18 feet multiplied by 0.433 equals 7.79 psi

7.79 psi converted to bar equals 0.53 bar

Completed with the help of Google for the conversion figures.

 

[Notch7]

Please bear in mind that maths wasn't my strong point at school (which I left in 1967 having gained remarkably little in the way of qualifications) and has gone downhill ever since.

In feet ......

Ground floor ceiling height 7.5
1st floor ceiling height 7.5
Joist between ground floor and 1st floor 1.0
Header tank raised in loft 2.0

Equals 18 feet

18 feet multiplied by 0.433 equals 7.79 psi

7.79 psi converted to bar equals 0.53 bar

Completed with the help of Google for the conversion figures.

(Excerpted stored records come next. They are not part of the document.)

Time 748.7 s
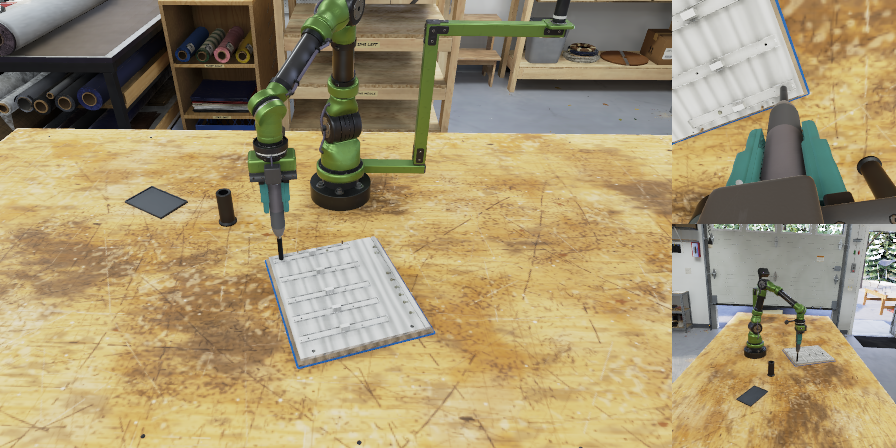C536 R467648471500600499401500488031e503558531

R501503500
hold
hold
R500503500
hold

or more simply: 1 bar = 10 metres

I was born in 1965 but years of working in joinery manufacture has made me think in metres and millimetres not feet and inches

 

[Mr.B]

It would appear that 18 feet is just shy of five and a half metres.

I have to say at the age of 73 I work in a mix of metric and imperial, often using both in the same sentence. And will do until I'm no longer here I'm sure.

 

[JohnD]

It would appear that 18 feet is just shy of five and a half metres.

Five and a half bar then, or just under.

No calculation needed, really, and no Google.

Edit
You are right, 0.55

 

[MNW67]

Five and a half bar then, or just under.

0.55 bar? I get confused by this all the time, but I think this is right!

 

[Mr.B]

I'm confident we agree.
Equally important I'm a bit more reassured now I know that pressurising the system to 0.8 bar (plus the extra pressure when it heats up) isn't quite as risky as I had feared up to now. It's been my main fear given those pesky 8x4 sheets of chipboard nailed in place and the presence of a 28 year old 10mm soldered microbore system hidden underneath them, and secreted behind dot and dab plasterboard, as all the downstairs drops are.